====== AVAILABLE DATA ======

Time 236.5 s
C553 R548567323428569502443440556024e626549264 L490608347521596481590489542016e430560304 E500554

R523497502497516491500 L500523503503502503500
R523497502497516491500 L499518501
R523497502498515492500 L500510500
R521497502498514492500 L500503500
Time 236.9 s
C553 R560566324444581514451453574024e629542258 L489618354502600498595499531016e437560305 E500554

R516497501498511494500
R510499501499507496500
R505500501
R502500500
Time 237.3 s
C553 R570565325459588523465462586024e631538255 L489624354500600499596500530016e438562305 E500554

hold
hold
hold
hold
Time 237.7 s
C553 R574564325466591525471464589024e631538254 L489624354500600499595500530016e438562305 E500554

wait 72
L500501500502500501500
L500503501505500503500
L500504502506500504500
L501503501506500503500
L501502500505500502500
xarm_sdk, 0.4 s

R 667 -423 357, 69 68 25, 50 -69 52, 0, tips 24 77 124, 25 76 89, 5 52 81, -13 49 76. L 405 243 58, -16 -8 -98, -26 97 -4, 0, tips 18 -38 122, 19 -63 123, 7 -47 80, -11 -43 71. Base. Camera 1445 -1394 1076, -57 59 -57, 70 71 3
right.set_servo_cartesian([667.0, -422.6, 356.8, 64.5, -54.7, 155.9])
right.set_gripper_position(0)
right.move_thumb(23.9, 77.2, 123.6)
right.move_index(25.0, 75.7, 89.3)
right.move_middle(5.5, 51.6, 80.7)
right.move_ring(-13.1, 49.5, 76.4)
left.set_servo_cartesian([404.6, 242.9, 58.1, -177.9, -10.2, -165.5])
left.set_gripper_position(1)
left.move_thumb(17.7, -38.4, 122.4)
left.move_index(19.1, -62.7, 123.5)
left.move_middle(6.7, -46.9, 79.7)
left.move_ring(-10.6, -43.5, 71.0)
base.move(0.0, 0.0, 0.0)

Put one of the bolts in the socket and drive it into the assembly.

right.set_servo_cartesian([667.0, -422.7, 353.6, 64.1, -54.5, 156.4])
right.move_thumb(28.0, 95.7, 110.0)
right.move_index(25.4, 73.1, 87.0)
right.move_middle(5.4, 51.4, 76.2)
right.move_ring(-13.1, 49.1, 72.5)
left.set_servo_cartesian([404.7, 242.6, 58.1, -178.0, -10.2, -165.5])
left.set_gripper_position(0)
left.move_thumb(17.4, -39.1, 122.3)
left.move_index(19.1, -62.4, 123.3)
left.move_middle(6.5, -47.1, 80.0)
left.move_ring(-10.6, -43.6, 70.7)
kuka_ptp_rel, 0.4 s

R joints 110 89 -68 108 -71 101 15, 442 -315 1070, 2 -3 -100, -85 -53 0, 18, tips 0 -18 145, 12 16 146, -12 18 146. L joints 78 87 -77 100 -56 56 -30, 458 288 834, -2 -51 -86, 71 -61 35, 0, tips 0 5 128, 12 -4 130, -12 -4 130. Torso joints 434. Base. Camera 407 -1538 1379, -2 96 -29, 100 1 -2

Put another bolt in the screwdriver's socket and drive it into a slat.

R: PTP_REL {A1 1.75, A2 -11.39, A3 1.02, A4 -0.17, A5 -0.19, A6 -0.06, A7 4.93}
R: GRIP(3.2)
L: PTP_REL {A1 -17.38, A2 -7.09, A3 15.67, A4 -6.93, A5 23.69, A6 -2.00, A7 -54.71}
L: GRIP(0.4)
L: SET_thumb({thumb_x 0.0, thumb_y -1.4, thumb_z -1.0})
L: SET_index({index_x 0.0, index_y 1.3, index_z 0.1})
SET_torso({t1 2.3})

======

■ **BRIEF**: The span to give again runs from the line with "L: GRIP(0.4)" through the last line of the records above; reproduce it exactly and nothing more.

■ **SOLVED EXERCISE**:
L: GRIP(0.4)
L: SET_thumb({thumb_x 0.0, thumb_y -1.4, thumb_z -1.0})
L: SET_index({index_x 0.0, index_y 1.3, index_z 0.1})
SET_torso({t1 2.3})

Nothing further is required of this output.